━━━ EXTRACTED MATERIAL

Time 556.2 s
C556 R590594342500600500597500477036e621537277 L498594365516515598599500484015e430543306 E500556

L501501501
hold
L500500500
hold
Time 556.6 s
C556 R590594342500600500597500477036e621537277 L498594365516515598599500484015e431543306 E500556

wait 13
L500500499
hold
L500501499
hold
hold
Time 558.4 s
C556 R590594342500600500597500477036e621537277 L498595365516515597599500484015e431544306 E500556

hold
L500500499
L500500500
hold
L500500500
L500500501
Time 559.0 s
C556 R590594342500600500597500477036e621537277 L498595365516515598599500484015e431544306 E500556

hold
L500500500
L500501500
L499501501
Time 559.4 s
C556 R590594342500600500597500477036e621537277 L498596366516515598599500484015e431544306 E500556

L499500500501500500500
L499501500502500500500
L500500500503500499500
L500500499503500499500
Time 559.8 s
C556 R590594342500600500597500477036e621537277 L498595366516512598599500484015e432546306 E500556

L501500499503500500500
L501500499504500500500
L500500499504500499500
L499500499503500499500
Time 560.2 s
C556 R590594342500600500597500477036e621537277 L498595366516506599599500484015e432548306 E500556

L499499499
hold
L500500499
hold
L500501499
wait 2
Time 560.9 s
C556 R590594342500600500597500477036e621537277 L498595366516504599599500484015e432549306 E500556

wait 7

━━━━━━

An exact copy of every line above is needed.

Time 556.2 s
C556 R590594342500600500597500477036e621537277 L498594365516515598599500484015e430543306 E500556

L501501501
hold
L500500500
hold
Time 556.6 s
C556 R590594342500600500597500477036e621537277 L498594365516515598599500484015e431543306 E500556

wait 13
L500500499
hold
L500501499
hold
hold
Time 558.4 s
C556 R590594342500600500597500477036e621537277 L498595365516515597599500484015e431544306 E500556

hold
L500500499
L500500500
hold
L500500500
L500500501
Time 559.0 s
C556 R590594342500600500597500477036e621537277 L498595365516515598599500484015e431544306 E500556

hold
L500500500
L500501500
L499501501
Time 559.4 s
C556 R590594342500600500597500477036e621537277 L498596366516515598599500484015e431544306 E500556

L499500500501500500500
L499501500502500500500
L500500500503500499500
L500500499503500499500
Time 559.8 s
C556 R590594342500600500597500477036e621537277 L498595366516512598599500484015e432546306 E500556

L501500499503500500500
L501500499504500500500
L500500499504500499500
L499500499503500499500
Time 560.2 s
C556 R590594342500600500597500477036e621537277 L498595366516506599599500484015e432548306 E500556

L499499499
hold
L500500499
hold
L500501499
wait 2
Time 560.9 s
C556 R590594342500600500597500477036e621537277 L498595366516504599599500484015e432549306 E500556

wait 7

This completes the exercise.